Finance and Accounting Departments extensively leverage automated Delivery Note data for invoice reconciliation, fundamentally streamlining the Accounts Payable (AP) process and enhancing financial accuracy. Delivery Note data (confirming goods received) is crucial for validating vendor invoices.
Here's how they use it for invoice reconciliation:
By providing clean, structured, and instantly available "goods received" data, automated Delivery Note extraction empowers Finance and Accounting Departments to transform their invoice reconciliation process, ensuring accuracy, efficiency, and tighter financial control.
Automating data extraction from Delivery Notes presents several common challenges, largely stemming from their diverse formats, varying data quality, and the critical need for inventory accuracy. These challenges highlight key pain points in manual processing.
Common challenges and associated manual processing pain points:
Addressing these challenges requires a strategic approach, focusing on choosing an AI automation platform like Nanonets that offers strong IDP capabilities, flexible integration, adaptive learning, and robust security/support for logistics document processing.
Intelligent Document Processing (IDP) solutions overcome the key challenges of highly variable layouts, poor scan quality, handwriting, and complex line items on Delivery Notes by leveraging a sophisticated blend of AI technologies, going far beyond basic OCR or rigid templates.
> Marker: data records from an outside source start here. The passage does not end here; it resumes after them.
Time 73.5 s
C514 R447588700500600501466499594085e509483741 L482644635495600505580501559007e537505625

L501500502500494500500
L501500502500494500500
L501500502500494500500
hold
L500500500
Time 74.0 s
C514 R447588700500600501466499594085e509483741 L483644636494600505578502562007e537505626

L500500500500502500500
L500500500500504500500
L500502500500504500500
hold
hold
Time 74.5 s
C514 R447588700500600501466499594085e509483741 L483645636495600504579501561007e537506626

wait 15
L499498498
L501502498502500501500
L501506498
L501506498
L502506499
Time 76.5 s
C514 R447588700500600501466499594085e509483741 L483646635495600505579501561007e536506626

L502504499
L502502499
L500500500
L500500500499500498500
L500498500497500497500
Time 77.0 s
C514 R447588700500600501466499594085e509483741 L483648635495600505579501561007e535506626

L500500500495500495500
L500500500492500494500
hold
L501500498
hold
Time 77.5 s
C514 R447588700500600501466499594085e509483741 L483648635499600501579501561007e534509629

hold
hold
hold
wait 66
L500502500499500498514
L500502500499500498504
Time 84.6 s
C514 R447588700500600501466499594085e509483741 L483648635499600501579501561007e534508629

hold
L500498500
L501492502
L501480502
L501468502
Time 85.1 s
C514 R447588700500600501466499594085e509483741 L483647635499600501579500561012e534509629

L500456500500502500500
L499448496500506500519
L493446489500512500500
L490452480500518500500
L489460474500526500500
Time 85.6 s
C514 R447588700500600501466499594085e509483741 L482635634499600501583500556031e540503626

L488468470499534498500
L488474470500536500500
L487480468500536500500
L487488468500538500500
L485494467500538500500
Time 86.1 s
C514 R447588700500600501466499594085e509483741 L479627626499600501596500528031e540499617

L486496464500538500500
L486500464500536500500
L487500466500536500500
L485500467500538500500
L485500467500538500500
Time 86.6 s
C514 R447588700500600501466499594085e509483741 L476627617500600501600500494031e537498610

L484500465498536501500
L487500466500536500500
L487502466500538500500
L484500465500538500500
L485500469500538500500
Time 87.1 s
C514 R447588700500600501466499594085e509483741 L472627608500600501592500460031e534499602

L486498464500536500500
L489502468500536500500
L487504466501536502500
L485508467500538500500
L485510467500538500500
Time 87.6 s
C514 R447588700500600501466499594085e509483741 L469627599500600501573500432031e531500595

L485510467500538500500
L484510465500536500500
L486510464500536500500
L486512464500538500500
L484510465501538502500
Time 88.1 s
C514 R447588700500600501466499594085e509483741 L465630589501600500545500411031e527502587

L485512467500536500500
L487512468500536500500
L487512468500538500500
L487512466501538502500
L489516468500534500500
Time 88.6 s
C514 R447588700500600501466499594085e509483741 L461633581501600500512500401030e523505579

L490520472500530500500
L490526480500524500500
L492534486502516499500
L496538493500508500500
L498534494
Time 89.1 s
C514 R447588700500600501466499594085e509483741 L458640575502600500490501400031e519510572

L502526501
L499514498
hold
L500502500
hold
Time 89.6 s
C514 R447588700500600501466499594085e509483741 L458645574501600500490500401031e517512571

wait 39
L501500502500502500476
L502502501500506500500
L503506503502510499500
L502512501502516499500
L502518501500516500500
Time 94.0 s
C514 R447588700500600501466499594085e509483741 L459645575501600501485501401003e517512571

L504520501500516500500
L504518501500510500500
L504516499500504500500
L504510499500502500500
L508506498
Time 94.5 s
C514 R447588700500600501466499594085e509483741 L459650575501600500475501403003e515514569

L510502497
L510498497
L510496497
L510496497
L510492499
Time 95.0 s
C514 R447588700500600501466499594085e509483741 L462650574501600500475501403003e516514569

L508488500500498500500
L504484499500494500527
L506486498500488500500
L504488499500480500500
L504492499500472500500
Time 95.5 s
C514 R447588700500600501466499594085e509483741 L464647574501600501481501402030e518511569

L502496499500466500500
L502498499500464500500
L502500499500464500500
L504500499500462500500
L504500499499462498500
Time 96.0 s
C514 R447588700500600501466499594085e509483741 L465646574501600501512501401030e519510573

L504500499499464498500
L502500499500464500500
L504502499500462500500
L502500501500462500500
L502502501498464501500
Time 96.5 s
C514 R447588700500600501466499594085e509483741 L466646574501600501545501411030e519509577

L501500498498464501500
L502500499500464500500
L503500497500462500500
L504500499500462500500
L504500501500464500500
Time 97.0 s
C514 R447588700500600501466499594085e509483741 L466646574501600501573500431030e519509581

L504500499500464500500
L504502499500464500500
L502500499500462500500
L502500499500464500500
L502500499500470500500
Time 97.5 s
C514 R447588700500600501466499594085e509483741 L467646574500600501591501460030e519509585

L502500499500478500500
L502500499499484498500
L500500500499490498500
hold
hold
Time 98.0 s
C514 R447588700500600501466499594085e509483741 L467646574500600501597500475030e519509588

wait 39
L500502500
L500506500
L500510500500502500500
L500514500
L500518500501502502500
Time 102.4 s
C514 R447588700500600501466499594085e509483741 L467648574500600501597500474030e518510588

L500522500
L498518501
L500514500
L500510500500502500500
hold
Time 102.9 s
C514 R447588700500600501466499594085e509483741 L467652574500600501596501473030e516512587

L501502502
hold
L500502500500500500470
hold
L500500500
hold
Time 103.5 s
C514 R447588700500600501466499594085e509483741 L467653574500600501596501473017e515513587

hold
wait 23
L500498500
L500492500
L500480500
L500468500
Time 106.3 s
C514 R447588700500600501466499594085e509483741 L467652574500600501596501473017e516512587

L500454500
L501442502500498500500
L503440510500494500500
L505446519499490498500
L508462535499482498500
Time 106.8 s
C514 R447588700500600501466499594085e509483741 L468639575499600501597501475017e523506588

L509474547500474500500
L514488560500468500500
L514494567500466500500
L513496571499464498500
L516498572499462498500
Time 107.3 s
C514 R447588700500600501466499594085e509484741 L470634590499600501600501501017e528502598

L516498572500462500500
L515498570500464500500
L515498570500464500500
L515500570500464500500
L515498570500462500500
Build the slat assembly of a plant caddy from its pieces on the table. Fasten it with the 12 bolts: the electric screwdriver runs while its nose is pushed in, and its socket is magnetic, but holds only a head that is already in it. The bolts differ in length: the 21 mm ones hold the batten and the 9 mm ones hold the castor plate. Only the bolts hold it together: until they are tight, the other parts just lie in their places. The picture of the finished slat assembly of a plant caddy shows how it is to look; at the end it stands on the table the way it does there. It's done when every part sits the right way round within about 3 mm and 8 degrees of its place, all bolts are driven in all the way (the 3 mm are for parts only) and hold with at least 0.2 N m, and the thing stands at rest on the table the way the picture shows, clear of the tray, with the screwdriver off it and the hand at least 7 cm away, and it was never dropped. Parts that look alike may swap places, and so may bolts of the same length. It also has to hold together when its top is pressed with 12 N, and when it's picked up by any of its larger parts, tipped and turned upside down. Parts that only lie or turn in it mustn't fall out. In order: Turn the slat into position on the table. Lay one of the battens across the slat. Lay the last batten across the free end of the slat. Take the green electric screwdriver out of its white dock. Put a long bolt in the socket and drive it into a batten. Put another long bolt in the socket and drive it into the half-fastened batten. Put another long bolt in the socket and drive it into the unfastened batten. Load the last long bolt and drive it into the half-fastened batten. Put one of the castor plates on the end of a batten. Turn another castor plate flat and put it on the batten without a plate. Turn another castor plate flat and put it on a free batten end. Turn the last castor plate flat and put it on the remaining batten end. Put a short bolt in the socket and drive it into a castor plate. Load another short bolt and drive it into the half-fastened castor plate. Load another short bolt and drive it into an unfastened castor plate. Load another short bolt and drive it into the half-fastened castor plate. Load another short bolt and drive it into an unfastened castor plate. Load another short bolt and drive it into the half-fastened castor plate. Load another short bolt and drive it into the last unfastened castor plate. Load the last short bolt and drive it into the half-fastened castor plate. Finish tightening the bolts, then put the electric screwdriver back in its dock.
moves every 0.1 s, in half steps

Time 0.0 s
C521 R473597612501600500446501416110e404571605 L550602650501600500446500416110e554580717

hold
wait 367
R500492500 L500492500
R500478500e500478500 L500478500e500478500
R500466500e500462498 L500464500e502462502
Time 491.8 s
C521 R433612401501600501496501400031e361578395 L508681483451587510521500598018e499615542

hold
Here's how they address each challenge:
By intelligently combining these AI capabilities, IDP solutions transform challenging Delivery Notes into clean, structured, and actionable data, vastly improving efficiency and accuracy in logistics.
Continuing manual Delivery Note processing poses several significant strategic risks to businesses, extending far beyond simple inefficiency. These risks can lead to financial losses, operational bottlenecks, compliance failures, and damage to customer relationships.
Key strategic risks include:
By continuing manual Delivery Note processing, businesses implicitly accept these significant strategic risks, hindering their competitiveness and operational resilience in a dynamic supply chain environment.